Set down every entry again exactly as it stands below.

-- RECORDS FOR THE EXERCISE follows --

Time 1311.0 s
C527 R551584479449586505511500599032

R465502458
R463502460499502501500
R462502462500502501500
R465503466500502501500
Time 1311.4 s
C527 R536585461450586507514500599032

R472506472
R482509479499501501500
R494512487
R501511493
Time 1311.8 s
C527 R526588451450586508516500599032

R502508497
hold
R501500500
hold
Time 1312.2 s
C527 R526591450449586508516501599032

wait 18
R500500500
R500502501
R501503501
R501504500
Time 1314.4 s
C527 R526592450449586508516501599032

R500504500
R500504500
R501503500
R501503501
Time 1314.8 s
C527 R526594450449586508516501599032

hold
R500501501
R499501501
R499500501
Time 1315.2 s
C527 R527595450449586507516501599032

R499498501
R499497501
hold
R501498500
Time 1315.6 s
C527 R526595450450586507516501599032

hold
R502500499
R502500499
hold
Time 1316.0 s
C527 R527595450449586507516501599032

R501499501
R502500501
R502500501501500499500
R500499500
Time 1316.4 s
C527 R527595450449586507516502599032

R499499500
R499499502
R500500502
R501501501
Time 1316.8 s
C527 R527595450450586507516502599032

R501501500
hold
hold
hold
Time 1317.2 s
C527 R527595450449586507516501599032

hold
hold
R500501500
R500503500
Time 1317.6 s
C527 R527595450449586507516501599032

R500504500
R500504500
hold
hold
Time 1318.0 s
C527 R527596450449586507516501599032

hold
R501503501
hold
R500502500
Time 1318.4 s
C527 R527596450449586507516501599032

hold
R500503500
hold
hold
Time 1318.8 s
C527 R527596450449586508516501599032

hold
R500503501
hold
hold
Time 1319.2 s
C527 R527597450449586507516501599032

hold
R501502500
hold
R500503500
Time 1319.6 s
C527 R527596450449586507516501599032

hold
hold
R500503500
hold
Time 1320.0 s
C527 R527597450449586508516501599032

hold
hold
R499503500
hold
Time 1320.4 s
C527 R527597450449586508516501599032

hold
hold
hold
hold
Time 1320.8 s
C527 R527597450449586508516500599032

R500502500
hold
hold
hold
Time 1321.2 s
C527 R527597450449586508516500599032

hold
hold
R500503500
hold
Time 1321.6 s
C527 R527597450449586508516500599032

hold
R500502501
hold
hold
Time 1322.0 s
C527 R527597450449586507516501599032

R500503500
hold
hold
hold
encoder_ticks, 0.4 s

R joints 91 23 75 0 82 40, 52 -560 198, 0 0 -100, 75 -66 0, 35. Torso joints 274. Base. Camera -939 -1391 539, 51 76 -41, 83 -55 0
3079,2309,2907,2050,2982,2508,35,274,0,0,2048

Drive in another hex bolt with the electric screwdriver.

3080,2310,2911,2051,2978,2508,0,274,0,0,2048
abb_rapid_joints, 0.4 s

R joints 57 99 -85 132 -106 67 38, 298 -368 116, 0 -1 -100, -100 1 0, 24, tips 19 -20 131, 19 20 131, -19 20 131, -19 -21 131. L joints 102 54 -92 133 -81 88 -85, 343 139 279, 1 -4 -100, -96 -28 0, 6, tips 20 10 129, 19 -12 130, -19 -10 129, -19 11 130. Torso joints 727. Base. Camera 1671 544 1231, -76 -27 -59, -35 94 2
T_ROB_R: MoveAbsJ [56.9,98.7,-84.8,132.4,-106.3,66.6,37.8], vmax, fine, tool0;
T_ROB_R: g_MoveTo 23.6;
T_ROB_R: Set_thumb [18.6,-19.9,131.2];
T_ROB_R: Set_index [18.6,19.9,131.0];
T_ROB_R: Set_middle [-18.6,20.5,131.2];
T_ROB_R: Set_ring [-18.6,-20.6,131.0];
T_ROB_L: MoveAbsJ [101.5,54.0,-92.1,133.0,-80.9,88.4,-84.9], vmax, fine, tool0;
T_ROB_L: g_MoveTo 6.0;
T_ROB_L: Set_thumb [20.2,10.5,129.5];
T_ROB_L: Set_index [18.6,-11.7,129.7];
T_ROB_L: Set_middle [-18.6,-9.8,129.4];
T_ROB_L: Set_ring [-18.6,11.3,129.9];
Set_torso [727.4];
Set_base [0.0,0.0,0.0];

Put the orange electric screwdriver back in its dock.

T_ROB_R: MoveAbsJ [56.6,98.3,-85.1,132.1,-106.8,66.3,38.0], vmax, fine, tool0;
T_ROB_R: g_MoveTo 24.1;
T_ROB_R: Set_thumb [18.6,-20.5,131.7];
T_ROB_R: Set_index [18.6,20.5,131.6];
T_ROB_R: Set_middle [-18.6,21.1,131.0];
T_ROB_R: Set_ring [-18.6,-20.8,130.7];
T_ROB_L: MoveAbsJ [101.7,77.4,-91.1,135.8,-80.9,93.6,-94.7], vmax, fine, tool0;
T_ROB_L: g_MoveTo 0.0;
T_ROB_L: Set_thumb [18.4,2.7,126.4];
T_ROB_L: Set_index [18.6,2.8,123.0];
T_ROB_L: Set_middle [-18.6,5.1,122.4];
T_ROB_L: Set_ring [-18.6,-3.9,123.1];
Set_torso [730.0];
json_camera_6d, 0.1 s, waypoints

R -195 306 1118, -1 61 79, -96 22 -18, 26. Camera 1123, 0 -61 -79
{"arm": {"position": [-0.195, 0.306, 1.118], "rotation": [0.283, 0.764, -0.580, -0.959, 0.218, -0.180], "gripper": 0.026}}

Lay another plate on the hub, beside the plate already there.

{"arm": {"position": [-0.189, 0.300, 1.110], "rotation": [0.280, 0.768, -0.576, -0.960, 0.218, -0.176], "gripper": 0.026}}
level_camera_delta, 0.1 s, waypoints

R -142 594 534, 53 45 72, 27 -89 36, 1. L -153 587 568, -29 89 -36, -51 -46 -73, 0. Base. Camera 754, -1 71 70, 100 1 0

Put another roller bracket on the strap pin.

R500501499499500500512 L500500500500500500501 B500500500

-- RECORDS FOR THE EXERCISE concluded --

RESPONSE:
Time 1311.0 s
C527 R551584479449586505511500599032

R465502458
R463502460499502501500
R462502462500502501500
R465503466500502501500
Time 1311.4 s
C527 R536585461450586507514500599032

R472506472
R482509479499501501500
R494512487
R501511493
Time 1311.8 s
C527 R526588451450586508516500599032

R502508497
hold
R501500500
hold
Time 1312.2 s
C527 R526591450449586508516501599032

wait 18
R500500500
R500502501
R501503501
R501504500
Time 1314.4 s
C527 R526592450449586508516501599032

R500504500
R500504500
R501503500
R501503501
Time 1314.8 s
C527 R526594450449586508516501599032

hold
R500501501
R499501501
R499500501
Time 1315.2 s
C527 R527595450449586507516501599032

R499498501
R499497501
hold
R501498500
Time 1315.6 s
C527 R526595450450586507516501599032

hold
R502500499
R502500499
hold
Time 1316.0 s
C527 R527595450449586507516501599032

R501499501
R502500501
R502500501501500499500
R500499500
Time 1316.4 s
C527 R527595450449586507516502599032

R499499500
R499499502
R500500502
R501501501
Time 1316.8 s
C527 R527595450450586507516502599032

R501501500
hold
hold
hold
Time 1317.2 s
C527 R527595450449586507516501599032

hold
hold
R500501500
R500503500
Time 1317.6 s
C527 R527595450449586507516501599032

R500504500
R500504500
hold
hold
Time 1318.0 s
C527 R527596450449586507516501599032

hold
R501503501
hold
R500502500
Time 1318.4 s
C527 R527596450449586507516501599032

hold
R500503500
hold
hold
Time 1318.8 s
C527 R527596450449586508516501599032

hold
R500503501
hold
hold
Time 1319.2 s
C527 R527597450449586507516501599032

hold
R501502500
hold
R500503500
Time 1319.6 s
C527 R527596450449586507516501599032

hold
hold
R500503500
hold
Time 1320.0 s
C527 R527597450449586508516501599032

hold
hold
R499503500
hold
Time 1320.4 s
C527 R527597450449586508516501599032

hold
hold
hold
hold
Time 1320.8 s
C527 R527597450449586508516500599032

R500502500
hold
hold
hold
Time 1321.2 s
C527 R527597450449586508516500599032

hold
hold
R500503500
hold
Time 1321.6 s
C527 R527597450449586508516500599032

hold
R500502501
hold
hold
Time 1322.0 s
C527 R527597450449586507516501599032

R500503500
hold
hold
hold
encoder_ticks, 0.4 s

R joints 91 23 75 0 82 40, 52 -560 198, 0 0 -100, 75 -66 0, 35. Torso joints 274. Base. Camera -939 -1391 539, 51 76 -41, 83 -55 0
3079,2309,2907,2050,2982,2508,35,274,0,0,2048

Drive in another hex bolt with the electric screwdriver.

3080,2310,2911,2051,2978,2508,0,274,0,0,2048
abb_rapid_joints, 0.4 s

R joints 57 99 -85 132 -106 67 38, 298 -368 116, 0 -1 -100, -100 1 0, 24, tips 19 -20 131, 19 20 131, -19 20 131, -19 -21 131. L joints 102 54 -92 133 -81 88 -85, 343 139 279, 1 -4 -100, -96 -28 0, 6, tips 20 10 129, 19 -12 130, -19 -10 129, -19 11 130. Torso joints 727. Base. Camera 1671 544 1231, -76 -27 -59, -35 94 2
T_ROB_R: MoveAbsJ [56.9,98.7,-84.8,132.4,-106.3,66.6,37.8], vmax, fine, tool0;
T_ROB_R: g_MoveTo 23.6;
T_ROB_R: Set_thumb [18.6,-19.9,131.2];
T_ROB_R: Set_index [18.6,19.9,131.0];
T_ROB_R: Set_middle [-18.6,20.5,131.2];
T_ROB_R: Set_ring [-18.6,-20.6,131.0];
T_ROB_L: MoveAbsJ [101.5,54.0,-92.1,133.0,-80.9,88.4,-84.9], vmax, fine, tool0;
T_ROB_L: g_MoveTo 6.0;
T_ROB_L: Set_thumb [20.2,10.5,129.5];
T_ROB_L: Set_index [18.6,-11.7,129.7];
T_ROB_L: Set_middle [-18.6,-9.8,129.4];
T_ROB_L: Set_ring [-18.6,11.3,129.9];
Set_torso [727.4];
Set_base [0.0,0.0,0.0];

Put the orange electric screwdriver back in its dock.

T_ROB_R: MoveAbsJ [56.6,98.3,-85.1,132.1,-106.8,66.3,38.0], vmax, fine, tool0;
T_ROB_R: g_MoveTo 24.1;
T_ROB_R: Set_thumb [18.6,-20.5,131.7];
T_ROB_R: Set_index [18.6,20.5,131.6];
T_ROB_R: Set_middle [-18.6,21.1,131.0];
T_ROB_R: Set_ring [-18.6,-20.8,130.7];
T_ROB_L: MoveAbsJ [101.7,77.4,-91.1,135.8,-80.9,93.6,-94.7], vmax, fine, tool0;
T_ROB_L: g_MoveTo 0.0;
T_ROB_L: Set_thumb [18.4,2.7,126.4];
T_ROB_L: Set_index [18.6,2.8,123.0];
T_ROB_L: Set_middle [-18.6,5.1,122.4];
T_ROB_L: Set_ring [-18.6,-3.9,123.1];
Set_torso [730.0];
json_camera_6d, 0.1 s, waypoints

R -195 306 1118, -1 61 79, -96 22 -18, 26. Camera 1123, 0 -61 -79
{"arm": {"position": [-0.195, 0.306, 1.118], "rotation": [0.283, 0.764, -0.580, -0.959, 0.218, -0.180], "gripper": 0.026}}

Lay another plate on the hub, beside the plate already there.

{"arm": {"position": [-0.189, 0.300, 1.110], "rotation": [0.280, 0.768, -0.576, -0.960, 0.218, -0.176], "gripper": 0.026}}
level_camera_delta, 0.1 s, waypoints

R -142 594 534, 53 45 72, 27 -89 36, 1. L -153 587 568, -29 89 -36, -51 -46 -73, 0. Base. Camera 754, -1 71 70, 100 1 0

Put another roller bracket on the strap pin.

R500501499499500500512 L500500500500500500501 B500500500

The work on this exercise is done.